Tesla CEO Elon Musk launches $43 billion hostile takeover of Twitter

Jessica Thompson

Elon Musk has made a “best and final” offer to buy Twitter, saying the company has extraordinary potential and he is the person to unlock it.

The Tesla CEO and the world’s richest person will offer $54.20 per share in cash, representing a 54 percent premium over the Jan. 28 closing price and a value of about $43 billion. The social media company’s shares soared 11 percent in pre-market trading.

Twitter confirmed it has received the unsolicited, non-binding proposal from Musk, saying in a release that its board would “carefully review the proposal to determine the course of action that it believes is in the best interest of the Company and all Twitter stockholders.”

Musk, 50, announced the offer in a filing with the U.S. Securities and Exchange Commission on Thursday, after turning down a potential board seat at the company. The billionaire first disclosed a stake of about 9 percent on April 4. Tesla shares fell about 1.5 percent in pre-market trading on the news.

The bid is the latest saga in Musk’s volatile relationship with Twitter.

The executive is one of the platform’s most-watched firebrands, often tweeting out memes and taunts to @elonmusk’s more than 80 million followers. He has been outspoken about changes he would like to consider imposing at the social media platform, and the company offered him a seat on the board following the announcement of his stake, which made him the largest individual shareholder.

After his stake became public, Musk immediately began appealing to fellow users about prospective moves, from turning Twitter’s San Francisco headquarters into a homeless shelter and adding an edit button for tweets to granting automatic verification marks to premium users. One tweet suggested Twitter might be dying, given that several celebrities with high numbers of followers rarely tweet.

Unsatisfied with the influence that comes with being Twitter’s largest investor, he has now launched a full takeover, one of the few individuals who can afford it outright. He’s currently worth about $260 billion according to the Bloomberg Billionaire’s Index, compared with Twitter’s market valuation of about $37 billion.

In a letter to Twitter’s board, Musk said he believes Twitter “will neither thrive nor serve [its free speech] societal imperative in its current form. Twitter needs to be transformed as a private company”

The takeover is unlikely to be a drawn-out process.

“If the deal doesn’t work, given that I don’t have confidence in management nor do I believe I can drive the necessary change in the public market, I would need to reconsider my position as a shareholder,” said Musk.
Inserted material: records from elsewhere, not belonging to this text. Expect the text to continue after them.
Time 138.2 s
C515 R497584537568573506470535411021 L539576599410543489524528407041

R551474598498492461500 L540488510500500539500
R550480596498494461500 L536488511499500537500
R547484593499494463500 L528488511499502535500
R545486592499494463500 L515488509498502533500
Musk informed Twitter’s board over the previous weekend that he thought the company should be taken private, according to today’s statement.

The $54.20 per share offer is “too low” for shareholders or the board to accept, said Vital Knowledge’s Adam Crisafulli in a report, adding that the company’s shares hit $70 less than a year ago.

Musk has hired Morgan Stanley as his adviser for the takeover. The offer price also includes the number 420, widely recognized as a coded reference to marijuana. He also picked $420 as the share price for possibly taking Tesla private in 2018, a move that brought him scrutiny from the SEC.